Not really, but that’s because I’ve had great mentors from very early on. My Writers of the Future win was my third publication, and, through friends I made there, I was introduced to Dean Wesley Smith and Kristine Kathryn Rusch who took me under their wings. I learned an enormous amount about the business and craft of writing from them. And, through them, from Raymond Feist, Kevin J Anderson, and George R.R. Martin among others. I’ve also had great resources through my various writers groups, which include a lot of people who have sold books and stories. More recently, I’ve learned incredible amounts about managing a busy career from watching my friend Neil Gaiman managing what I think of as Neil Gaiman inc.
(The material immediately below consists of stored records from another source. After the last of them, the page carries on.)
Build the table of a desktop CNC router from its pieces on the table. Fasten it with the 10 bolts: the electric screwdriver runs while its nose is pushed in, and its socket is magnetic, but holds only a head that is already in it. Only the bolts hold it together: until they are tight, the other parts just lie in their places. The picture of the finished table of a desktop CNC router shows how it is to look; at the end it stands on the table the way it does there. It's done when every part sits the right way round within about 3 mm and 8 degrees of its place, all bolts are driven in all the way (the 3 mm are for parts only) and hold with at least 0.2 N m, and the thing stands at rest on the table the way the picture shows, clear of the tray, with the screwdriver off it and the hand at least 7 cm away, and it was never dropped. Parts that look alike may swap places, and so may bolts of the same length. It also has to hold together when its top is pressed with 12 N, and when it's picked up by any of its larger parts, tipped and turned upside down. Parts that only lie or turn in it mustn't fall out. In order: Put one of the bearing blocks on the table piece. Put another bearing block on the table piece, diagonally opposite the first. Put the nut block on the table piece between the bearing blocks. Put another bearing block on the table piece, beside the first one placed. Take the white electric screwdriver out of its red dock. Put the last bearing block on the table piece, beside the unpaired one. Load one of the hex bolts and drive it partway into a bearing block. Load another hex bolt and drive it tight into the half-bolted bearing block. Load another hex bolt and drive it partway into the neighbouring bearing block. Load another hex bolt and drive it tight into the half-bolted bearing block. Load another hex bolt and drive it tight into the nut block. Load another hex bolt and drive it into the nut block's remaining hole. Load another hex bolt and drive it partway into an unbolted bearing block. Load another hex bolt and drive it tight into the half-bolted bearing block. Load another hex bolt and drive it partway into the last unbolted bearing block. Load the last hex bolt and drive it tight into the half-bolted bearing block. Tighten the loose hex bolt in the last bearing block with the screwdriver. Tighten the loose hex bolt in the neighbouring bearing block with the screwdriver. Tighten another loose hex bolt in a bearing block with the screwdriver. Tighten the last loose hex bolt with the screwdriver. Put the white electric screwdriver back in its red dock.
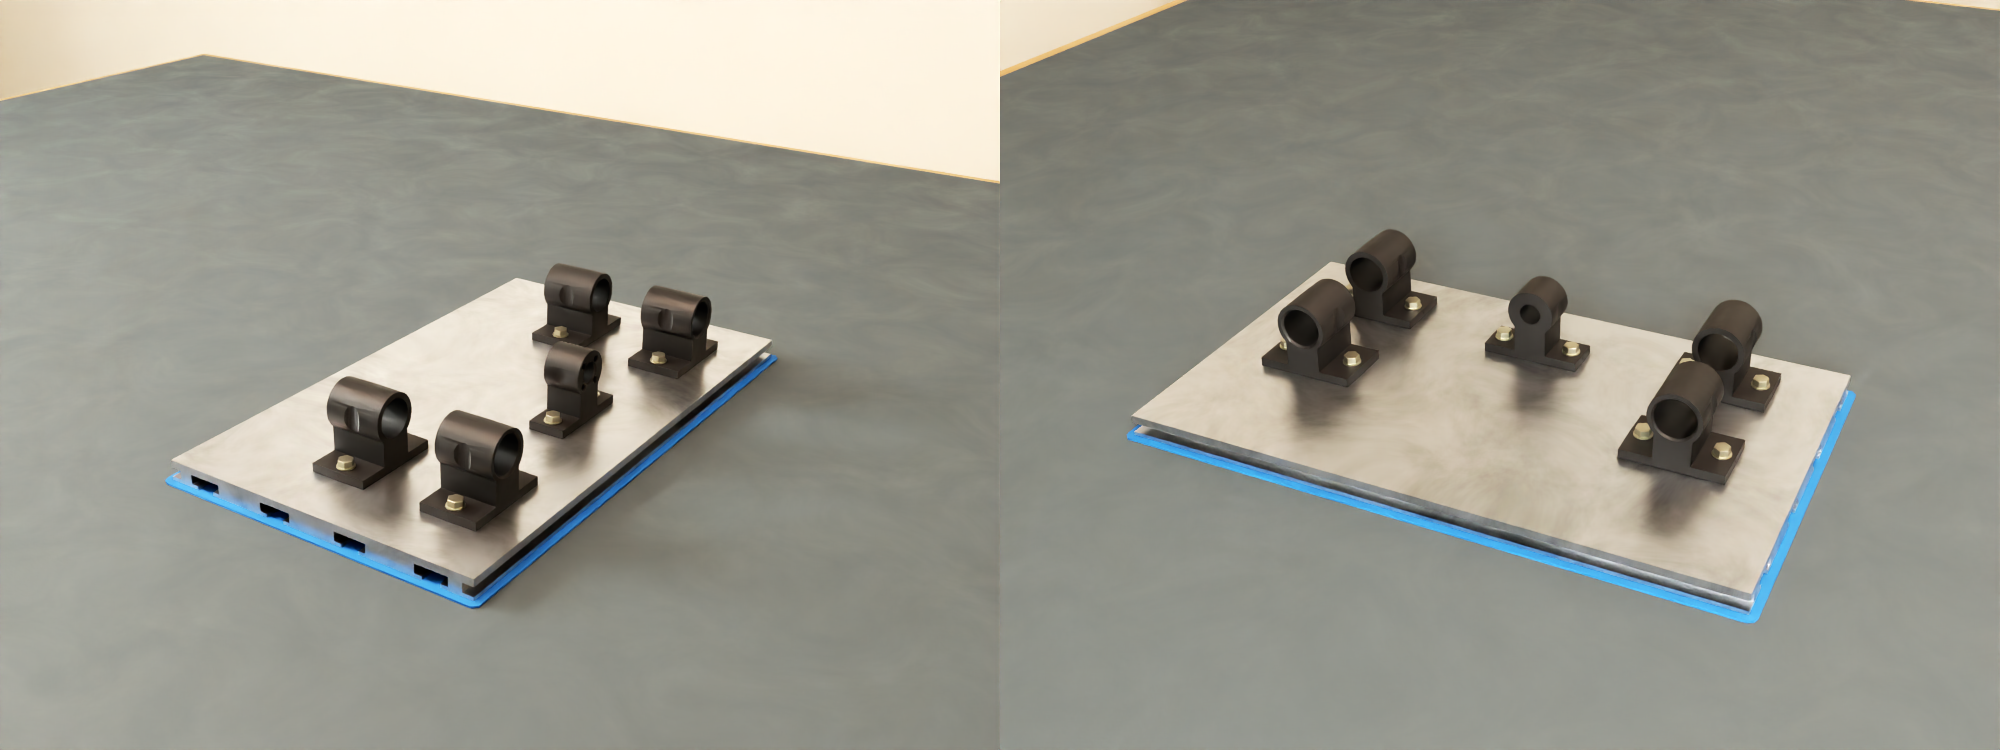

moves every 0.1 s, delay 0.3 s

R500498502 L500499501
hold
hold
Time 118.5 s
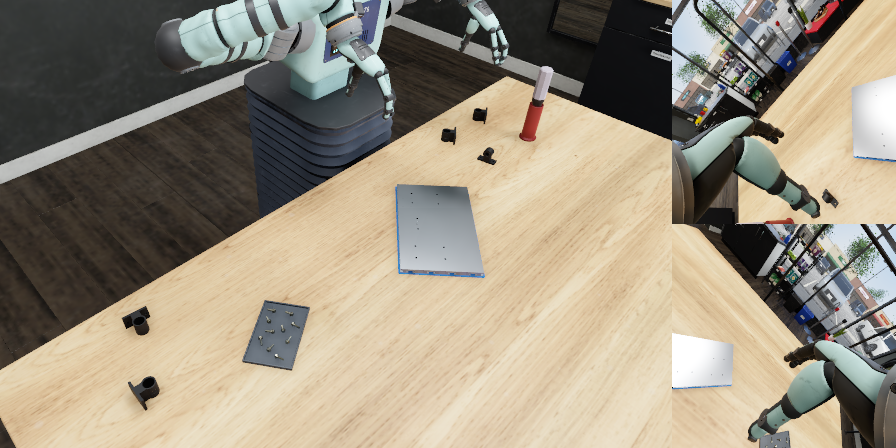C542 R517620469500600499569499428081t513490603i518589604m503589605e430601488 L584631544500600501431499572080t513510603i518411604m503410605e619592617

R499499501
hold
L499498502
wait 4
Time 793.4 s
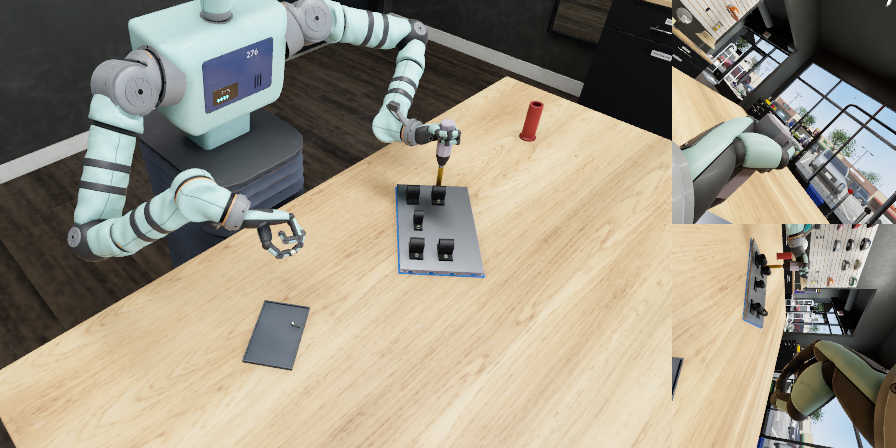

In the last two years I’ve made the transition from being a writer who says yes to every opportunity because I needed the work to being a writer who has begun to say no to things due to time and energy constraints because I’ve become so busy. Neil was incredibly helpful in figuring out how to deal with that.

5)    Why do you gravitate towards fantasy fiction, in particular?

It’s in my bones. I’m a third generation fan of the genre, and I was raised on Lord of the Rings and Star Trek and Midsummer Night’s Dream. I love the world of science fiction and fantasy. Part of that is because you get to write about big important things like honor and justice and good and evil without having to be ironic about it. Those things matter enormously to human beings, and f&sf is one of the few genres where you can pull out all the stops and be honest about that.

Why fantasy to a much greater extent than science fiction? Three things. First and foremost, it’s more timeless. Fantasy ages well. Read Shakespeare’s fantastic works, or Lord Dunsany, or Tolkien and you will find that time has mostly been gentle with them. Science fiction dates itself much faster. Secondly, I simply find it easier to write fantasy at book length. I’m married to a physicist and have a good grounding in science. It’s easier for me to suspend my belief for pure magic than it is for science hand-wavium like faster than light travel, or many of the other grand tropes.  Third, it generally pays better. There seems to be a bigger market for magic than for science fiction, and as someone who makes a living in the field that’s something I have to consider in focusing my energies.